RUN dotnet publish -c Release -o /app
# ===== Extract libuuid from Ubuntu =====
FROM ubuntu:22.04 AS uuidstage
RUN apt update && apt install -y libuuid1
# ===== Runtime stage =====
FROM mcr.microsoft.com/dotnet/runtime:8.0-jammy-chiseled
WORKDIR /app
COPY --from=build /app .
COPY --from=uuidstage /usr/lib/x86_64-linux-gnu/libuuid.so.1 /usr/lib/
ENTRYPOINT ["dotnet", "NativeDemo.dll"]
Building and running
docker build -f Dockerfile.debian -t demo-debian .
docker run demo-debian
docker build -f Dockerfile.alpine -t demo-alpine .
docker run demo-alpine
docker build -f Dockerfile.chiseled -t demo-chiseled .
docker run demo-chiseled
Optional vulnerability scans
trivy image demo-debian
trivy image demo-alpine
trivy image demo-chiseled
The values shown below are taken from the repository’s benchmark measurement and may change as upstream base images are updated.
Benchmark results
| Variant | Runtime base image | Measured size | Trivy summary (measured) | Native libuuid.so.1 call |
|---|---|---|---|---|
| Debian | mcr.microsoft.com/dotnet/runtime:8.0 | 213 MB | 87 CVEs (1 critical, 2 high, 24 medium, 60 low) | ✅ Works |
| Alpine | mcr.microsoft.com/dotnet/runtime:8.0-alpine | 84 MB | 0 CVEs | ❌ Fails (DllNotFoundException) |
| Ubuntu Chiseled | mcr.microsoft.com/dotnet/runtime:8.0-jammy-chiseled | 85.5 MB | 3 CVEs (all low) | ✅ Works |
Analysis
- Alpine is the smallest image and reports no vulnerabilities, but it fails the glibc‑native call because it uses musl instead of glibc.
- Debian works out‑of‑the‑box, but its footprint is substantially larger and it carries a higher vulnerability count.

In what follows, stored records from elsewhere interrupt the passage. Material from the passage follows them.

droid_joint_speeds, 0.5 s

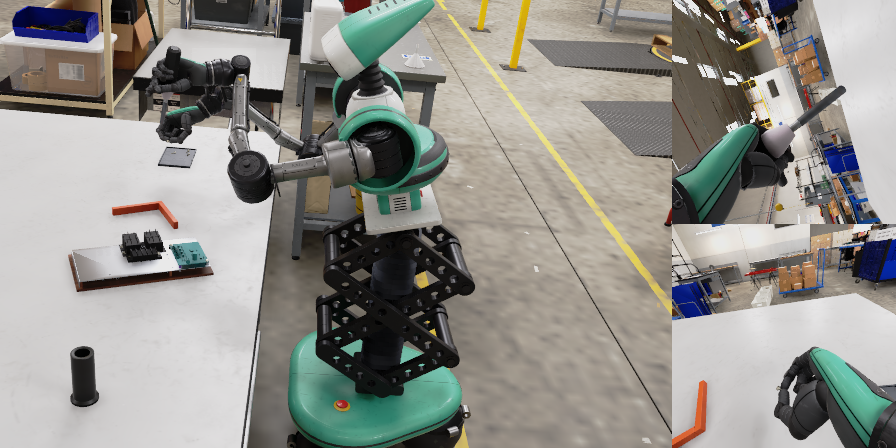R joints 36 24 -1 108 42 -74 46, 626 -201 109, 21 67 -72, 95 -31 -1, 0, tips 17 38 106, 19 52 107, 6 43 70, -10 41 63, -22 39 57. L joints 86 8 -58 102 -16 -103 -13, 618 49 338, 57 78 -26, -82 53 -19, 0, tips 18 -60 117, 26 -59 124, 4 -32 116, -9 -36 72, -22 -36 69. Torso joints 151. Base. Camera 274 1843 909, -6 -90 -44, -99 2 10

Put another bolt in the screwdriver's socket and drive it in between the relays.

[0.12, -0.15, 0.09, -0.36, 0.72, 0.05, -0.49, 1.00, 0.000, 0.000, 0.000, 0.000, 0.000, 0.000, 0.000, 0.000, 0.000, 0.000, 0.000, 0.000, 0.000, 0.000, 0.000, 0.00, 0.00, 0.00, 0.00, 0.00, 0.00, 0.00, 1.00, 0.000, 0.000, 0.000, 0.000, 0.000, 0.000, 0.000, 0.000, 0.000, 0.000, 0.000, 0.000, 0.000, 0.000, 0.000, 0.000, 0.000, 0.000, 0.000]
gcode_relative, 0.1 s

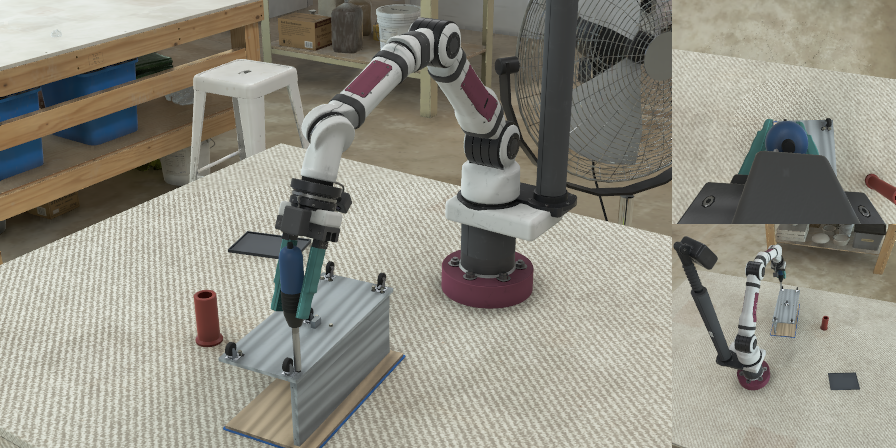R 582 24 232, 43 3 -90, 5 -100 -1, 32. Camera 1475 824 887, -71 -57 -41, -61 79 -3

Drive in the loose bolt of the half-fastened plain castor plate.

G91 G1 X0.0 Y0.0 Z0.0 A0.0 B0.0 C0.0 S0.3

- Ubuntu Chiseled is nearly as small as Alpine while still passing the native call, and it reports only a few low‑severity CVEs.
The key takeaway is that measurable trade‑offs appear immediately once native dependencies are involved; no single distro is universally “best”.
Pragmatic policy for teams
- Start with Ubuntu Chiseled for production services that need lean images and reliable native compatibility.
- Use Alpine only when musl compatibility has been proven for the entire dependency chain.
- Use Debian when broad compatibility or convenience outweighs the desire for a minimal footprint.
- Always validate native behavior inside the exact runtime image you intend to ship.
This approach keeps the decision engineering‑driven and reproducible.